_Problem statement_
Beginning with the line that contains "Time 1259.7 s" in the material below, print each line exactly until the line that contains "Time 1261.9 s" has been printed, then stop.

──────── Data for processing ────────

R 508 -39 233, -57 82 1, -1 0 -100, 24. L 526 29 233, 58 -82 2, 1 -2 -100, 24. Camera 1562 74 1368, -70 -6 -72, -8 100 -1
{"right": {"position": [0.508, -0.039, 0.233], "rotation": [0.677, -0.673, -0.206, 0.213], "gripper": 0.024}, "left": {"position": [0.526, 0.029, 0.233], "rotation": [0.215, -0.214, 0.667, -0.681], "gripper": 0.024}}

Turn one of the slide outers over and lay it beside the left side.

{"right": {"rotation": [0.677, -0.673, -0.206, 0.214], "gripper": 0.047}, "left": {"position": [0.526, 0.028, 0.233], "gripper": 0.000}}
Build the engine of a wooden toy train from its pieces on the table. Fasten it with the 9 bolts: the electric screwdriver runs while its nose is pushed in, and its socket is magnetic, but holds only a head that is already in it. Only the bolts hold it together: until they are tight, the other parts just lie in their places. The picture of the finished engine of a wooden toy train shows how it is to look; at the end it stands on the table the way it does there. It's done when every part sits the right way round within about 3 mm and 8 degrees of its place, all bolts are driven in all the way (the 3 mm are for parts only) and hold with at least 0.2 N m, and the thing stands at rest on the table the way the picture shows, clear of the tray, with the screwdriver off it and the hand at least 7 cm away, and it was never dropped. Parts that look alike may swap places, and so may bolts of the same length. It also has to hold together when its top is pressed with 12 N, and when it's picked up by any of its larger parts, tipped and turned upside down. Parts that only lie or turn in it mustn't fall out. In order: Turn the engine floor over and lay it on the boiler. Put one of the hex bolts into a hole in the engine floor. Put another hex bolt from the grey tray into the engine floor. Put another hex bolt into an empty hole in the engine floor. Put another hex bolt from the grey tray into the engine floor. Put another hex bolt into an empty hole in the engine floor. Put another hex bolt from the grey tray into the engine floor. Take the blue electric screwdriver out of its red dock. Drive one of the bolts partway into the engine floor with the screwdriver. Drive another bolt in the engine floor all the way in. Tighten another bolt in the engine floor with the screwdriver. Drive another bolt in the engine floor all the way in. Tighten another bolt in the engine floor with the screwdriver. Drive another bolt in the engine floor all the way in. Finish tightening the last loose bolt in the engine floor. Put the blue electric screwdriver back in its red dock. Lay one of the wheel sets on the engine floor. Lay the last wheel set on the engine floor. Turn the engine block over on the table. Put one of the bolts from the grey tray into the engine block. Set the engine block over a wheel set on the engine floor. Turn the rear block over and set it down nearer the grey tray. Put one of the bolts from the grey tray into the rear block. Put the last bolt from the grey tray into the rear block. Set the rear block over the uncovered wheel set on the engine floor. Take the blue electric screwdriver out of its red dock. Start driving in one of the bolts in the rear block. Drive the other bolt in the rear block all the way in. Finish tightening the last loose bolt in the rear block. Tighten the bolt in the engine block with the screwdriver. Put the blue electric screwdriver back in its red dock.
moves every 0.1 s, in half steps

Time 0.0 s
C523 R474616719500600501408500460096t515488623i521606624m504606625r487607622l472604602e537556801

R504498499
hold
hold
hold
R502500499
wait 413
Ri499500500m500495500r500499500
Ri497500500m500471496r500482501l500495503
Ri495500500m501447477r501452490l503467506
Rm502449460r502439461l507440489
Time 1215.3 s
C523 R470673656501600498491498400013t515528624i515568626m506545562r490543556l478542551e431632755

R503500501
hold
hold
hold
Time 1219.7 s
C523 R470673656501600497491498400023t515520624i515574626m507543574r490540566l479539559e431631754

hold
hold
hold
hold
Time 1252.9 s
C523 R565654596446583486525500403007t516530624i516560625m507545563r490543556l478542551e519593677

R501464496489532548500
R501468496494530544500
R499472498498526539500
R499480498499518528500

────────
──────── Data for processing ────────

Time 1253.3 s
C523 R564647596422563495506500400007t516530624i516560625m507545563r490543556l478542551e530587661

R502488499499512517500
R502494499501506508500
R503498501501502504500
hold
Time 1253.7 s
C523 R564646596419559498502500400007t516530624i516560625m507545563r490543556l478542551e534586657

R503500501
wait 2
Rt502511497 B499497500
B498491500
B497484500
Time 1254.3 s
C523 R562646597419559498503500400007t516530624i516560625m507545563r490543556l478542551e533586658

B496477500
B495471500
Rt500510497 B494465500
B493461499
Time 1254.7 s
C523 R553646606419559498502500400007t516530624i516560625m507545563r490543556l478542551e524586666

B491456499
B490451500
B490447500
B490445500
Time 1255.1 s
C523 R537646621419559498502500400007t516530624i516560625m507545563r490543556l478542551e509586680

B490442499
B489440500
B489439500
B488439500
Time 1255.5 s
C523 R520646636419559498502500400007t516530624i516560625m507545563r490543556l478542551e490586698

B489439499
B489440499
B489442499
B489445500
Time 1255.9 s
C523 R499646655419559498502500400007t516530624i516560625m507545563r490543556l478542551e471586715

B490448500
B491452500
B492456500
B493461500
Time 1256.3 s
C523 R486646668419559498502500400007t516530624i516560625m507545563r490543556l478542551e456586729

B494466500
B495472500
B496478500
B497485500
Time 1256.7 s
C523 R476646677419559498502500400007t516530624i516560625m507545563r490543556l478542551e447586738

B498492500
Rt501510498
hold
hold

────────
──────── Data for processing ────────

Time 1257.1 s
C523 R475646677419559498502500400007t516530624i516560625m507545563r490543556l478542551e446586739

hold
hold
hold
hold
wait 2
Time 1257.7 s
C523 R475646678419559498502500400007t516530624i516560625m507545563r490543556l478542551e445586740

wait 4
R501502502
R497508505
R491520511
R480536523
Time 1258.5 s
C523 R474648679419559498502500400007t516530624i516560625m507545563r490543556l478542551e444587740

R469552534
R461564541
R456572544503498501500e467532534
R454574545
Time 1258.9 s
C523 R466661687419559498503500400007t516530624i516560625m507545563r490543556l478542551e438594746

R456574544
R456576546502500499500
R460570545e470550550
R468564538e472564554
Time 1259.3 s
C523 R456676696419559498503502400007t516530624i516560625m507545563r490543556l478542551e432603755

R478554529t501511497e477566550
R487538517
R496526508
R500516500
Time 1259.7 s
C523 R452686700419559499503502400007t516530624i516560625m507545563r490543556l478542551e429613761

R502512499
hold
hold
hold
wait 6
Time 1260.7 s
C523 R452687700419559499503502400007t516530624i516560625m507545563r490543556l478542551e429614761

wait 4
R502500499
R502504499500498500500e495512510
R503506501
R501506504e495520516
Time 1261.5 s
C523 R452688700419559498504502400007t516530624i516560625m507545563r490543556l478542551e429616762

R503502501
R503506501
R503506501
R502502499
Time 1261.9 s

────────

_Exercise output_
Time 1259.7 s
C523 R452686700419559499503502400007t516530624i516560625m507545563r490543556l478542551e429613761

R502512499
hold
hold
hold
wait 6
Time 1260.7 s
C523 R452687700419559499503502400007t516530624i516560625m507545563r490543556l478542551e429614761

wait 4
R502500499
R502504499500498500500e495512510
R503506501
R501506504e495520516
Time 1261.5 s
C523 R452688700419559498504502400007t516530624i516560625m507545563r490543556l478542551e429616762

R503502501
R503506501
R503506501
R502502499
Time 1261.9 s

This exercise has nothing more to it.